No presente a temática versa sobre Fraternidade e Segurança
Pública. O lema define os objetivos e o roteiro da Campanha, baseado na Palavra
de Deus, assegurando que “A Paz é fruto da Justiça” (Cf. Isaías 32, 17)
O
objetivo visado é o envolvimento da Igreja e demais entidades, reconhecidamente
respeitadas pela missão promotora da justiça e da paz.
A missão específica da Igreja é testemunhar que os valores humanos e
cristãos, efetivamente, corroborem para a edificação da civilização do amor, da
justiça, da paz. À Igreja cabe evangelizar, formando discípulos de Jesus Cristo.
Como Ele, os cristãos tentam ilustrar os valores humanitários, evangélicos, onde
vivem e convivem. Assim, as dimensões espirituais se encarnam na realidade do
dia a dia dos relacionamentos familiares e sociais.
Como fazer para que os valores espirituais se encarnem na vida do dia a dia
das pessoas e das realidades temporais? Vejamos. Cada instituição conserva a sua
autonomia nas realidades distintas, porém tem em comum a experiência vital de
muitos valores humanitários, cultivados por uma sadia espiritualidade. Ao
afirmar com convicção que a paz é fruto da justiça, a Igreja se integra às
demais instâncias que se empenham efetivamente numa cultura de paz. Trata-se,
pois, de nos capacitar para promover em todo tempo e lugar atividades que
conduzam à paz duradoura e benfazeja.
A Igreja se oferece para colaborar na construção de uma sociedade menos
violenta e mais fraterna, convidando as demais Igrejas e representações
significativas da sociedade para a mesma tarefa. Evidentemente, a segurança
pública incumbe ao Estado, não à Igreja. Como reza a Constituição Federal, os
direitos e deveres dos cidadãos, praticamente, conservam conhecido prefixo:
“saúde, educação, segurança (etc.) são direitos do cidadão e são deveres do
Estado”. Perguntemos, pois, quais são as condições que possuímos como cidadãos e
cidadãs de bem, colaborando com a segurança pública.

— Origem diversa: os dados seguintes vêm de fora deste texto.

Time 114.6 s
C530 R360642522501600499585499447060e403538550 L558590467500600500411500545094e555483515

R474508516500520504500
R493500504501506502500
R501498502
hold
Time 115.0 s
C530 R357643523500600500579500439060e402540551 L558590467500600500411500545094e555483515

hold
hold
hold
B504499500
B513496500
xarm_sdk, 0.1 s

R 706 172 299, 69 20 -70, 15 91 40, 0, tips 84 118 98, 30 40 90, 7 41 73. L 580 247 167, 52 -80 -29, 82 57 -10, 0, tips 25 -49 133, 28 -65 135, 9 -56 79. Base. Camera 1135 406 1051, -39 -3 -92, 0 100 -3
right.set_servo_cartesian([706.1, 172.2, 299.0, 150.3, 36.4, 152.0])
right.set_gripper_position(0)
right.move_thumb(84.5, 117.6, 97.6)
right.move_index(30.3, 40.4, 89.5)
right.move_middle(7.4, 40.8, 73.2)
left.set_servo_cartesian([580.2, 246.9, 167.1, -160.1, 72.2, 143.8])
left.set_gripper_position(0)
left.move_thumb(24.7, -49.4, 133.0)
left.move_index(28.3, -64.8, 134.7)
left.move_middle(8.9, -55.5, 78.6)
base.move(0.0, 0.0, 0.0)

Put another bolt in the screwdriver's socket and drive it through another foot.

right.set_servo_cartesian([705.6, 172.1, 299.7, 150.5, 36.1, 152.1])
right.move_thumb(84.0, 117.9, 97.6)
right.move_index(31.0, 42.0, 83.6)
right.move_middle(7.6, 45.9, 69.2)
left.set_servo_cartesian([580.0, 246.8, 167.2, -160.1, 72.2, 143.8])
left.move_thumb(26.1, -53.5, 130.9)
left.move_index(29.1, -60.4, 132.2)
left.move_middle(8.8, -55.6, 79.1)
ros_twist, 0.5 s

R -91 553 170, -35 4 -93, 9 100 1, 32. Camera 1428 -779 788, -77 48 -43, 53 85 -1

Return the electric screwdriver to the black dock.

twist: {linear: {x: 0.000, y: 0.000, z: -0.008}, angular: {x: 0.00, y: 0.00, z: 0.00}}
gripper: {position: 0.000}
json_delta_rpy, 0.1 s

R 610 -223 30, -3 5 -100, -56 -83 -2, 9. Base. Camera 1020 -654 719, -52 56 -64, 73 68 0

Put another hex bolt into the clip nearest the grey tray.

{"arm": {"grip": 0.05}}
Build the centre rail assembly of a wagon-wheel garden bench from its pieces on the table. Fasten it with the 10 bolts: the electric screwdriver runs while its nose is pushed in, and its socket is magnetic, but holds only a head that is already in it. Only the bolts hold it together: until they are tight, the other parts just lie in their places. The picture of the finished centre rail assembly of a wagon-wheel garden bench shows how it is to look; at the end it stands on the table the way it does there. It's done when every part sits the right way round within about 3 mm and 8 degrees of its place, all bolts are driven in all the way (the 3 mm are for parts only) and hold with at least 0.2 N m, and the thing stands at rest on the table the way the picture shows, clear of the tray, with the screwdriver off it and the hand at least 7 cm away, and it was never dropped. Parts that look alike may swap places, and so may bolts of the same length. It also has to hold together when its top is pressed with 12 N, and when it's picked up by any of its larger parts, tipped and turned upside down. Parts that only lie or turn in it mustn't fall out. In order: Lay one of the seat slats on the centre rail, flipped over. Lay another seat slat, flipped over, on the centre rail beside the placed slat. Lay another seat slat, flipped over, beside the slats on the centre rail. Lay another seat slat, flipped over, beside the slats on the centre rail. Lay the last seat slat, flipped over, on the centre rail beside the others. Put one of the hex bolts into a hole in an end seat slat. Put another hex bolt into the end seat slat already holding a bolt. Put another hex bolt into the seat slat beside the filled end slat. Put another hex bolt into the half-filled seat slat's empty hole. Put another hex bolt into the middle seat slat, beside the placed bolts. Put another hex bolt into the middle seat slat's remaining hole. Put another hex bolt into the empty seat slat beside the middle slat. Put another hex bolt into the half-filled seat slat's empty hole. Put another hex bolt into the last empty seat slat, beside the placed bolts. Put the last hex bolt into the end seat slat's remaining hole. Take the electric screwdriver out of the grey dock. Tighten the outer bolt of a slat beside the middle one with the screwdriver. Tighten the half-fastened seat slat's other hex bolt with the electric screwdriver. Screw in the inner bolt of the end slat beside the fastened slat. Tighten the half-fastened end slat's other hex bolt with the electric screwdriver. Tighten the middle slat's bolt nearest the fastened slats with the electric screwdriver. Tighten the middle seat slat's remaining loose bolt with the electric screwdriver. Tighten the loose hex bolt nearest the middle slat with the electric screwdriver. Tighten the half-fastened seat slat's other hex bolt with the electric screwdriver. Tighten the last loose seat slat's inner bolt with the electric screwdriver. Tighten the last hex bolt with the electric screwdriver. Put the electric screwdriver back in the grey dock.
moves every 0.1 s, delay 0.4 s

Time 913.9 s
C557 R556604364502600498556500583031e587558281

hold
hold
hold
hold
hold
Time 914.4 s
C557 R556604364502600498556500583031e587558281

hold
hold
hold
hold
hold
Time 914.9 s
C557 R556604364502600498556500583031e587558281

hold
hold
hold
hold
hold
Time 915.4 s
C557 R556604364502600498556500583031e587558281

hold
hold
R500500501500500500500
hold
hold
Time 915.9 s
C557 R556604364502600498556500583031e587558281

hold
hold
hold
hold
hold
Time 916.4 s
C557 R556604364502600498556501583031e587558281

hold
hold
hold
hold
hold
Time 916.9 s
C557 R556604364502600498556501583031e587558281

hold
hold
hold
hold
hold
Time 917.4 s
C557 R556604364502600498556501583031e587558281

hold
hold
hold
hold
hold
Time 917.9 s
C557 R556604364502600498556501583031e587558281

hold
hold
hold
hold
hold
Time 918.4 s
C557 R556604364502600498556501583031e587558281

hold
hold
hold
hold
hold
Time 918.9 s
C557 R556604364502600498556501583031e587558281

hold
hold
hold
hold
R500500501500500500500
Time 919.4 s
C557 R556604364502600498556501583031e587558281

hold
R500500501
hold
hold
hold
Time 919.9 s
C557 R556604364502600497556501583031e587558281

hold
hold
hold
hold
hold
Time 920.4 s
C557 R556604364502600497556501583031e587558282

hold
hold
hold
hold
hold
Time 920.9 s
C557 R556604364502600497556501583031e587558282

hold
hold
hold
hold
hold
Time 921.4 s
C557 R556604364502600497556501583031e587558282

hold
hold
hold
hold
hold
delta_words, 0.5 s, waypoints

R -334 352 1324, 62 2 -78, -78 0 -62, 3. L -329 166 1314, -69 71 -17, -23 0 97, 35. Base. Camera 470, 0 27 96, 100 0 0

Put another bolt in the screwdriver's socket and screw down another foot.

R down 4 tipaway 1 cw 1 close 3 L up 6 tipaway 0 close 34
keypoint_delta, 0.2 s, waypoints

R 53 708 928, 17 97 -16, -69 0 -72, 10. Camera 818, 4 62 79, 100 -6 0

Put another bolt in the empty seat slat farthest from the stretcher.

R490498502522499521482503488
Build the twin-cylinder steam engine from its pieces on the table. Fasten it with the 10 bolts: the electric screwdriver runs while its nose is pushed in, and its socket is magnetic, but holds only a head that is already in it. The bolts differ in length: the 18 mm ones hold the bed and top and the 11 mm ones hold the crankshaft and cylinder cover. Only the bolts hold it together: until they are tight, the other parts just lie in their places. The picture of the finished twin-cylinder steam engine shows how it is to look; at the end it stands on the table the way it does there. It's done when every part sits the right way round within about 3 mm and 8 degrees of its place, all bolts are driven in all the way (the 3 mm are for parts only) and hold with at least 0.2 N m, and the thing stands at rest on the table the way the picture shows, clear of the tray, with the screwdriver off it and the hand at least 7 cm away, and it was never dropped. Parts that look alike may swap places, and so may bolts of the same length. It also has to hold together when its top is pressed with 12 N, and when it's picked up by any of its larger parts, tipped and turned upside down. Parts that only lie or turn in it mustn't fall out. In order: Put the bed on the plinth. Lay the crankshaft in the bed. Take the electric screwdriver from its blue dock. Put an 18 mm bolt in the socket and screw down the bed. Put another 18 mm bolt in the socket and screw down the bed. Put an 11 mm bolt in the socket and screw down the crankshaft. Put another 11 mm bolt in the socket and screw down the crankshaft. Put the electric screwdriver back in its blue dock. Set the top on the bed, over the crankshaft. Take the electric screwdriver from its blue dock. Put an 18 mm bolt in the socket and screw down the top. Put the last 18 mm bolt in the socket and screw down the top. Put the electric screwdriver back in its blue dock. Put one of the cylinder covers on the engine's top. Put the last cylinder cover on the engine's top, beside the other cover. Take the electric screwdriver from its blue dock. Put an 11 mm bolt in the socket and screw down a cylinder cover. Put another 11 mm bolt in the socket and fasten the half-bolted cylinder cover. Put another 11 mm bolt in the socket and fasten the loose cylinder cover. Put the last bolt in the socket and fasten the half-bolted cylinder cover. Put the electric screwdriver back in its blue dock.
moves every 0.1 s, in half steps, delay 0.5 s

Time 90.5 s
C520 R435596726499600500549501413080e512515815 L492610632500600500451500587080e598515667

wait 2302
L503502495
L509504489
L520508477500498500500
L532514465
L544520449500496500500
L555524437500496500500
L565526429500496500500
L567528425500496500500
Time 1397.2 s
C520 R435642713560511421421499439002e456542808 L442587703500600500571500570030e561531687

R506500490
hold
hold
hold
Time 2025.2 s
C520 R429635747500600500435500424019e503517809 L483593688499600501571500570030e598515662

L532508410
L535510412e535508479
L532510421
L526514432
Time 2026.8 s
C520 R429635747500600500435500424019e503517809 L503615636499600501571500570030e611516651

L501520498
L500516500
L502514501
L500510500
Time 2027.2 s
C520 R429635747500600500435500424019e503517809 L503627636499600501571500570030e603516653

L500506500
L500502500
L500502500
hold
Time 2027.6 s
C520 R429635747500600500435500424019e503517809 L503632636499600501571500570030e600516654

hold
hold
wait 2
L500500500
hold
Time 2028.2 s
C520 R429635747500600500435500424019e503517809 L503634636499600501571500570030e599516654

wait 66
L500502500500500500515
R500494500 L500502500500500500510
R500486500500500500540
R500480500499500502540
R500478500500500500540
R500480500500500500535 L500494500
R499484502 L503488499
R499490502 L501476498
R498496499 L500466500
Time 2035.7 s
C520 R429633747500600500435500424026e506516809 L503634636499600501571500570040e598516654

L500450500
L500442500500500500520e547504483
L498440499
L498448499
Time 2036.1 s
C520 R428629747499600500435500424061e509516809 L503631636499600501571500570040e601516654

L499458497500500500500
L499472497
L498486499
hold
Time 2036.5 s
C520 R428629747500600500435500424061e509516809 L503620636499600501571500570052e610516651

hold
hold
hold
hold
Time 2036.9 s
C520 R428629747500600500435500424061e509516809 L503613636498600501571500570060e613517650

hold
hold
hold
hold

Na verdade nos sentimos condicionados pela violência estrutural. Estamos
envoltos num contexto de violência. O que fazer e como fazer para reverter o
clima de violência? Eis a temática anunciada: Fraternidade e Segurança Pública.
Fixemos dois pólos que fundamentam a violência. O primeiro pólo é a perda dos
valores éticos e morais. O segundo pólo é o crime organizado, qual polvo de mil
tentáculos lançando-os em todas as direções e lucrando êxito pela corrupção em
todas as esferas sociais...
Na tentativa de soluções a curto prazo parece urgente a organização de
polícia comunitária nos bairros, orientando os moradores a colaborar para a
prevenção do crime (organizado ou não). Movimentações suspeitas poderiam ser
denunciadas através de um “0800”. A capacitação de adolescentes e jovens em
vista de sua profissionalização fortalece os vínculos familiares e sociais, sem
que fique à toa uma massa de desocupados. A definição de critérios de horários,
de serviços, de funcionamento de bares, casas de shows, points (etc.),
descriminando e restringindo o uso e abuso de drogas, incluindo bebidas
alcoólicas de fácil acesso, certamente contribuiria para a diminuição da
violência e do narcotráfico. São medidas possíveis.